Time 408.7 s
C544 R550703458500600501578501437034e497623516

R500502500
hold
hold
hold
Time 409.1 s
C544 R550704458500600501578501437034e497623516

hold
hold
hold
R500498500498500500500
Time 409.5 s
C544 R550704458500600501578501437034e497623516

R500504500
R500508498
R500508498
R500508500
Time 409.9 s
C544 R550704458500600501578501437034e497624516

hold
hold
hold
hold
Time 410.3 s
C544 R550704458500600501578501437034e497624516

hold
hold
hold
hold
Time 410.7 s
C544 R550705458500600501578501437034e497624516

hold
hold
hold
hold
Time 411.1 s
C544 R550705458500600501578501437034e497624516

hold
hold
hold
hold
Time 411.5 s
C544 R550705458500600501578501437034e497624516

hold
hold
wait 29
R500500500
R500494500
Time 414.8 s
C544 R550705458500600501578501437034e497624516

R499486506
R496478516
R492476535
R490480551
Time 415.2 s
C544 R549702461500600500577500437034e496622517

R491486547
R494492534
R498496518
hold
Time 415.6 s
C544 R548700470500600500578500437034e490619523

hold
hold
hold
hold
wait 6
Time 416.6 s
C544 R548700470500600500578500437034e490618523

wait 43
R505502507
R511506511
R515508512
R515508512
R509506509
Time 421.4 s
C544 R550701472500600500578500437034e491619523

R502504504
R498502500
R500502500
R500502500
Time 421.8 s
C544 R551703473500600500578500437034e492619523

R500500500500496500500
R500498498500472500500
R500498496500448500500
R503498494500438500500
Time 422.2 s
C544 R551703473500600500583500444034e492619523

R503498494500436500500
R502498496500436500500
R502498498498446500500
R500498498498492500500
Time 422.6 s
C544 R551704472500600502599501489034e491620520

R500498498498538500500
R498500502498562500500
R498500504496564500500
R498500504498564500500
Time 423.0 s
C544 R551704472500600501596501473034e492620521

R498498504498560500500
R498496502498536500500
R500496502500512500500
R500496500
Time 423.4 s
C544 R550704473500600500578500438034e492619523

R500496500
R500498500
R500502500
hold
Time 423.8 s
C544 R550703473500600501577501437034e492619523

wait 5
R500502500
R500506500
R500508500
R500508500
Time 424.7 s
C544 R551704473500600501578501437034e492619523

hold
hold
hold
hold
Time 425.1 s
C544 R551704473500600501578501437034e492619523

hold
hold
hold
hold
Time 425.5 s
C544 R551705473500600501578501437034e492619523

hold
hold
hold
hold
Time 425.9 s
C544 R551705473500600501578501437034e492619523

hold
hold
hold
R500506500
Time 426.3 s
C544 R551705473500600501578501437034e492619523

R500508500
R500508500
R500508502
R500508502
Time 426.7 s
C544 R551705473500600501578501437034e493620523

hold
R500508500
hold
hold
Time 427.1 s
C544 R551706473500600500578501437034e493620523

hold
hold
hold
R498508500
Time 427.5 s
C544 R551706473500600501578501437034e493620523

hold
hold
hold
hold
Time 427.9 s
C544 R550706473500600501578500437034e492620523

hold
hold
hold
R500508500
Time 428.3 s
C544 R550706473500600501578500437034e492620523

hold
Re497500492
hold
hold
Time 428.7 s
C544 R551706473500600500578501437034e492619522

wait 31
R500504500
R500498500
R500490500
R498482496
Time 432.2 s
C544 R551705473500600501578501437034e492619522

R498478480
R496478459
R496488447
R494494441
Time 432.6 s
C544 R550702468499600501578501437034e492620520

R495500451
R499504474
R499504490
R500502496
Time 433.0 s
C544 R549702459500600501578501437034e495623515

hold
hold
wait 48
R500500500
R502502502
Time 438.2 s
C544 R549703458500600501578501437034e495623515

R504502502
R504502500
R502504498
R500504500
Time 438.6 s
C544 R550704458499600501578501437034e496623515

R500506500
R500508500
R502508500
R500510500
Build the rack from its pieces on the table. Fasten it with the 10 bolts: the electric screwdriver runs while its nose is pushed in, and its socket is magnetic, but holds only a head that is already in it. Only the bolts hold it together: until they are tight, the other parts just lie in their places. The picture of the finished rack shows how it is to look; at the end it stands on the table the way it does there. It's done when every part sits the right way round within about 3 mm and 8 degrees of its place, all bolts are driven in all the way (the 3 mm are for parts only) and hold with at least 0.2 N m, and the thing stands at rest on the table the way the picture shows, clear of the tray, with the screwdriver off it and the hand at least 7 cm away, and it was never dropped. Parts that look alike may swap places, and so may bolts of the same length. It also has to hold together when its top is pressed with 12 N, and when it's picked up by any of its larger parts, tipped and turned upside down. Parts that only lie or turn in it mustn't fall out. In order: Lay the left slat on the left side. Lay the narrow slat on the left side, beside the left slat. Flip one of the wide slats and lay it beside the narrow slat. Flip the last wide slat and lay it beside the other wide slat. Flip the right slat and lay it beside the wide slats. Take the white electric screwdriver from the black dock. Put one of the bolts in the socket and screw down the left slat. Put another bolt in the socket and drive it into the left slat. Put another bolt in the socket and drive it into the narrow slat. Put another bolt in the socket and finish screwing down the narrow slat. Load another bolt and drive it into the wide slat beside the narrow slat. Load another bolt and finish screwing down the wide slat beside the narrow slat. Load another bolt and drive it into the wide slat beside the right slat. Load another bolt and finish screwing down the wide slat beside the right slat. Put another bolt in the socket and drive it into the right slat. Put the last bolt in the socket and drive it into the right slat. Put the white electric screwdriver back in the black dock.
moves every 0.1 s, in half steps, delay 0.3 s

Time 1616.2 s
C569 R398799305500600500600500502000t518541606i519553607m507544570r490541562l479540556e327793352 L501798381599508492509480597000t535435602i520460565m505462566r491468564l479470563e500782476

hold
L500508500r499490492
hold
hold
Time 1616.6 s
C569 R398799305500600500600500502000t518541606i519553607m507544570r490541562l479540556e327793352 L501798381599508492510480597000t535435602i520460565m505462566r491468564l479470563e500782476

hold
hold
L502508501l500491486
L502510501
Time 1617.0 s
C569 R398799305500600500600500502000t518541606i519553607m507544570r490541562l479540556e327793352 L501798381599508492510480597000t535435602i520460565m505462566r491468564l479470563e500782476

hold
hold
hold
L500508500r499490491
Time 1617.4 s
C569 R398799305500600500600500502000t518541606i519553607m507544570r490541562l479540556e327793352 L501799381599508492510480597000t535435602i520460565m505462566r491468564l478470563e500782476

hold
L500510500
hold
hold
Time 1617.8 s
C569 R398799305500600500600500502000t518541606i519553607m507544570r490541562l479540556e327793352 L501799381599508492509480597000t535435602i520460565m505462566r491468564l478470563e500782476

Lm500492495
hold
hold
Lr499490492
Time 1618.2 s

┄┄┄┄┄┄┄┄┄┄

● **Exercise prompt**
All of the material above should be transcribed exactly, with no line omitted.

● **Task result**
Time 408.7 s
C544 R550703458500600501578501437034e497623516

R500502500
hold
hold
hold
Time 409.1 s
C544 R550704458500600501578501437034e497623516

hold
hold
hold
R500498500498500500500
Time 409.5 s
C544 R550704458500600501578501437034e497623516

R500504500
R500508498
R500508498
R500508500
Time 409.9 s
C544 R550704458500600501578501437034e497624516

hold
hold
hold
hold
Time 410.3 s
C544 R550704458500600501578501437034e497624516

hold
hold
hold
hold
Time 410.7 s
C544 R550705458500600501578501437034e497624516

hold
hold
hold
hold
Time 411.1 s
C544 R550705458500600501578501437034e497624516

hold
hold
hold
hold
Time 411.5 s
C544 R550705458500600501578501437034e497624516

hold
hold
wait 29
R500500500
R500494500
Time 414.8 s
C544 R550705458500600501578501437034e497624516

R499486506
R496478516
R492476535
R490480551
Time 415.2 s
C544 R549702461500600500577500437034e496622517

R491486547
R494492534
R498496518
hold
Time 415.6 s
C544 R548700470500600500578500437034e490619523

hold
hold
hold
hold
wait 6
Time 416.6 s
C544 R548700470500600500578500437034e490618523

wait 43
R505502507
R511506511
R515508512
R515508512
R509506509
Time 421.4 s
C544 R550701472500600500578500437034e491619523

R502504504
R498502500
R500502500
R500502500
Time 421.8 s
C544 R551703473500600500578500437034e492619523

R500500500500496500500
R500498498500472500500
R500498496500448500500
R503498494500438500500
Time 422.2 s
C544 R551703473500600500583500444034e492619523

R503498494500436500500
R502498496500436500500
R502498498498446500500
R500498498498492500500
Time 422.6 s
C544 R551704472500600502599501489034e491620520

R500498498498538500500
R498500502498562500500
R498500504496564500500
R498500504498564500500
Time 423.0 s
C544 R551704472500600501596501473034e492620521

R498498504498560500500
R498496502498536500500
R500496502500512500500
R500496500
Time 423.4 s
C544 R550704473500600500578500438034e492619523

R500496500
R500498500
R500502500
hold
Time 423.8 s
C544 R550703473500600501577501437034e492619523

wait 5
R500502500
R500506500
R500508500
R500508500
Time 424.7 s
C544 R551704473500600501578501437034e492619523

hold
hold
hold
hold
Time 425.1 s
C544 R551704473500600501578501437034e492619523

hold
hold
hold
hold
Time 425.5 s
C544 R551705473500600501578501437034e492619523

hold
hold
hold
hold
Time 425.9 s
C544 R551705473500600501578501437034e492619523

hold
hold
hold
R500506500
Time 426.3 s
C544 R551705473500600501578501437034e492619523

R500508500
R500508500
R500508502
R500508502
Time 426.7 s
C544 R551705473500600501578501437034e493620523

hold
R500508500
hold
hold
Time 427.1 s
C544 R551706473500600500578501437034e493620523

hold
hold
hold
R498508500
Time 427.5 s
C544 R551706473500600501578501437034e493620523

hold
hold
hold
hold
Time 427.9 s
C544 R550706473500600501578500437034e492620523

hold
hold
hold
R500508500
Time 428.3 s
C544 R550706473500600501578500437034e492620523

hold
Re497500492
hold
hold
Time 428.7 s
C544 R551706473500600500578501437034e492619522

wait 31
R500504500
R500498500
R500490500
R498482496
Time 432.2 s
C544 R551705473500600501578501437034e492619522

R498478480
R496478459
R496488447
R494494441
Time 432.6 s
C544 R550702468499600501578501437034e492620520

R495500451
R499504474
R499504490
R500502496
Time 433.0 s
C544 R549702459500600501578501437034e495623515

hold
hold
wait 48
R500500500
R502502502
Time 438.2 s
C544 R549703458500600501578501437034e495623515

R504502502
R504502500
R502504498
R500504500
Time 438.6 s
C544 R550704458499600501578501437034e496623515

R500506500
R500508500
R502508500
R500510500
Build the rack from its pieces on the table. Fasten it with the 10 bolts: the electric screwdriver runs while its nose is pushed in, and its socket is magnetic, but holds only a head that is already in it. Only the bolts hold it together: until they are tight, the other parts just lie in their places. The picture of the finished rack shows how it is to look; at the end it stands on the table the way it does there. It's done when every part sits the right way round within about 3 mm and 8 degrees of its place, all bolts are driven in all the way (the 3 mm are for parts only) and hold with at least 0.2 N m, and the thing stands at rest on the table the way the picture shows, clear of the tray, with the screwdriver off it and the hand at least 7 cm away, and it was never dropped. Parts that look alike may swap places, and so may bolts of the same length. It also has to hold together when its top is pressed with 12 N, and when it's picked up by any of its larger parts, tipped and turned upside down. Parts that only lie or turn in it mustn't fall out. In order: Lay the left slat on the left side. Lay the narrow slat on the left side, beside the left slat. Flip one of the wide slats and lay it beside the narrow slat. Flip the last wide slat and lay it beside the other wide slat. Flip the right slat and lay it beside the wide slats. Take the white electric screwdriver from the black dock. Put one of the bolts in the socket and screw down the left slat. Put another bolt in the socket and drive it into the left slat. Put another bolt in the socket and drive it into the narrow slat. Put another bolt in the socket and finish screwing down the narrow slat. Load another bolt and drive it into the wide slat beside the narrow slat. Load another bolt and finish screwing down the wide slat beside the narrow slat. Load another bolt and drive it into the wide slat beside the right slat. Load another bolt and finish screwing down the wide slat beside the right slat. Put another bolt in the socket and drive it into the right slat. Put the last bolt in the socket and drive it into the right slat. Put the white electric screwdriver back in the black dock.
moves every 0.1 s, in half steps, delay 0.3 s

Time 1616.2 s
C569 R398799305500600500600500502000t518541606i519553607m507544570r490541562l479540556e327793352 L501798381599508492509480597000t535435602i520460565m505462566r491468564l479470563e500782476

hold
L500508500r499490492
hold
hold
Time 1616.6 s
C569 R398799305500600500600500502000t518541606i519553607m507544570r490541562l479540556e327793352 L501798381599508492510480597000t535435602i520460565m505462566r491468564l479470563e500782476

hold
hold
L502508501l500491486
L502510501
Time 1617.0 s
C569 R398799305500600500600500502000t518541606i519553607m507544570r490541562l479540556e327793352 L501798381599508492510480597000t535435602i520460565m505462566r491468564l479470563e500782476

hold
hold
hold
L500508500r499490491
Time 1617.4 s
C569 R398799305500600500600500502000t518541606i519553607m507544570r490541562l479540556e327793352 L501799381599508492510480597000t535435602i520460565m505462566r491468564l478470563e500782476

hold
L500510500
hold
hold
Time 1617.8 s
C569 R398799305500600500600500502000t518541606i519553607m507544570r490541562l479540556e327793352 L501799381599508492509480597000t535435602i520460565m505462566r491468564l478470563e500782476

Lm500492495
hold
hold
Lr499490492
Time 1618.2 s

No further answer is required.